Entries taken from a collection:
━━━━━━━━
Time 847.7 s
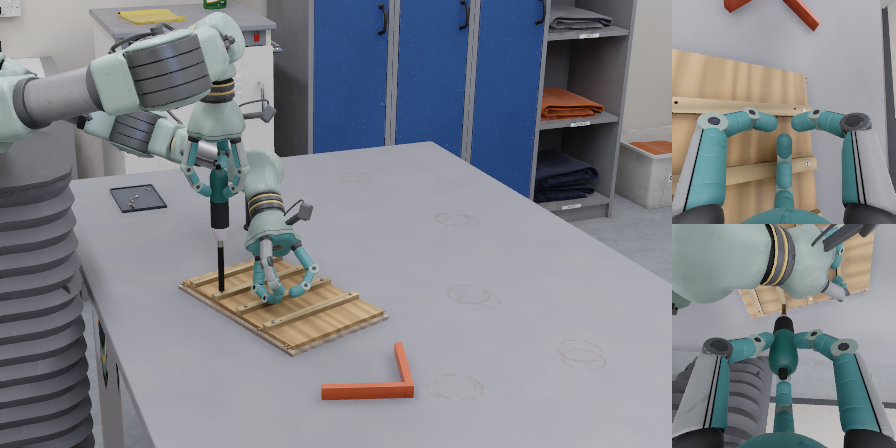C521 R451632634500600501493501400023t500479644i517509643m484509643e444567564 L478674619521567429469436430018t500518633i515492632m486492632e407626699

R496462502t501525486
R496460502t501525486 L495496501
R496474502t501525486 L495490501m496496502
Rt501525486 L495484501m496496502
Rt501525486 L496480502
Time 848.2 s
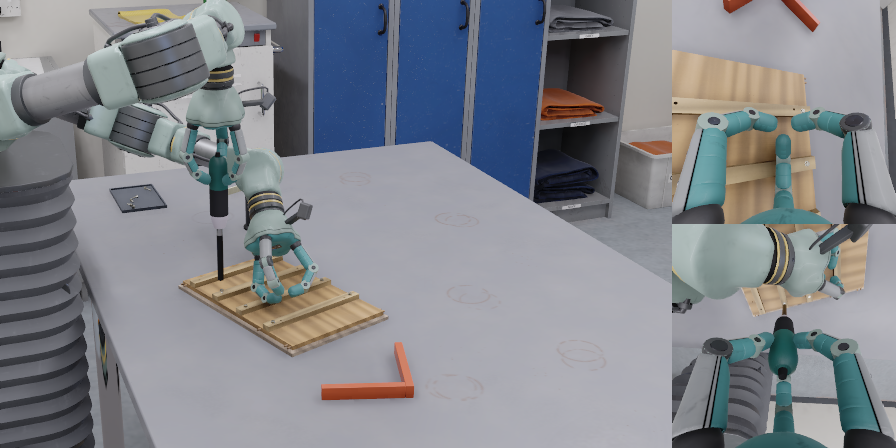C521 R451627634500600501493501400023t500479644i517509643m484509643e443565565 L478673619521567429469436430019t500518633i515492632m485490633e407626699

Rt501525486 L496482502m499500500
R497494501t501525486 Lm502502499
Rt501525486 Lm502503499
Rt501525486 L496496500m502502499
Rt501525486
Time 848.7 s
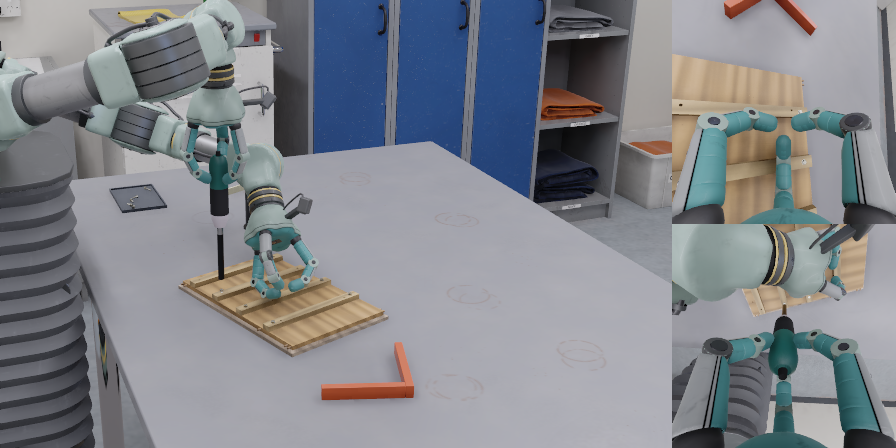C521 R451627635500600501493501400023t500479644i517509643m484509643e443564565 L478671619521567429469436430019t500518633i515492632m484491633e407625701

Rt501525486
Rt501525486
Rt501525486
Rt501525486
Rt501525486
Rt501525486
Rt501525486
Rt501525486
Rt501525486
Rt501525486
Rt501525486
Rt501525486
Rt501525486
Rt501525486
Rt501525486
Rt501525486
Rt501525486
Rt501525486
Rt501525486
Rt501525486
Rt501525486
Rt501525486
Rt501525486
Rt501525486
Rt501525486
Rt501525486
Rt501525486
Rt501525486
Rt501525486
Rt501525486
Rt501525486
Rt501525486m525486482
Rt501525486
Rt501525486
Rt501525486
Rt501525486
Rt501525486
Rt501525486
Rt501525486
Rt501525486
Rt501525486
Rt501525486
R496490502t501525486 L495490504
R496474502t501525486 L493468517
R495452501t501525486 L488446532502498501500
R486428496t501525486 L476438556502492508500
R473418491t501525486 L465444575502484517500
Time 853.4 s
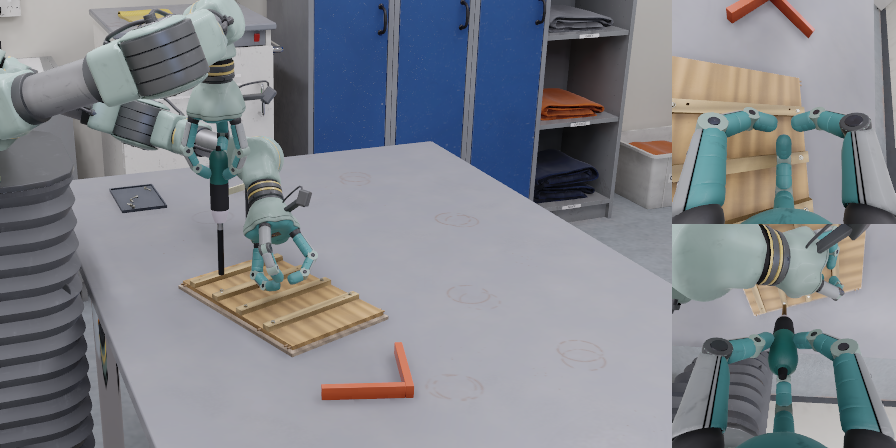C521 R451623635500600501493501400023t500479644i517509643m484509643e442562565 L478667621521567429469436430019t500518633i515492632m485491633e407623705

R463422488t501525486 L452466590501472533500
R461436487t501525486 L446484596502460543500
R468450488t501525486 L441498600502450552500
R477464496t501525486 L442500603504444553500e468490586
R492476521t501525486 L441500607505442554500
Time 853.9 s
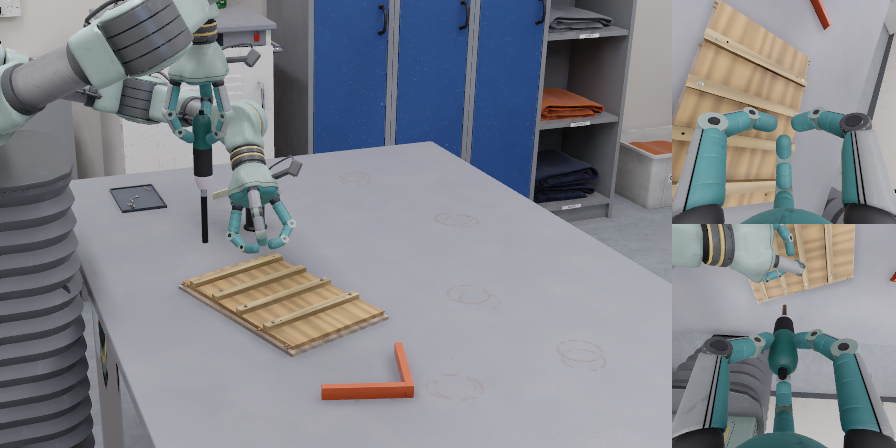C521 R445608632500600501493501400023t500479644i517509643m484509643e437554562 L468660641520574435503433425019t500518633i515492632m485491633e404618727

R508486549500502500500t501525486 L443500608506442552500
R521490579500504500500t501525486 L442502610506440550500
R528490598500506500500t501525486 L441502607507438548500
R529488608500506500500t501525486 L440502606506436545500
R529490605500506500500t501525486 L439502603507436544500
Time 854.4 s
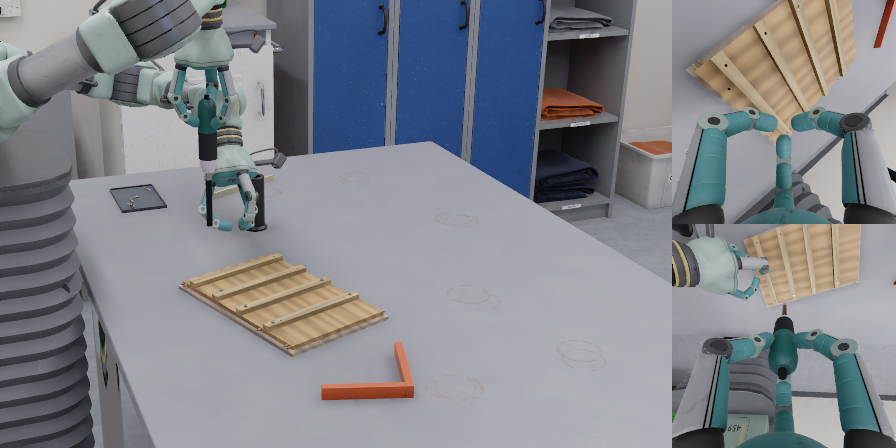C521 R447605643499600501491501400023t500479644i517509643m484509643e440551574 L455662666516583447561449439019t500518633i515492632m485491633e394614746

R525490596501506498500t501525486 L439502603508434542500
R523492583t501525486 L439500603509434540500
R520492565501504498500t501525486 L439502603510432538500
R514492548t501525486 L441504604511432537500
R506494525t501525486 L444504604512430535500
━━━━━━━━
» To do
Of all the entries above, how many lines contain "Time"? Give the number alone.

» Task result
6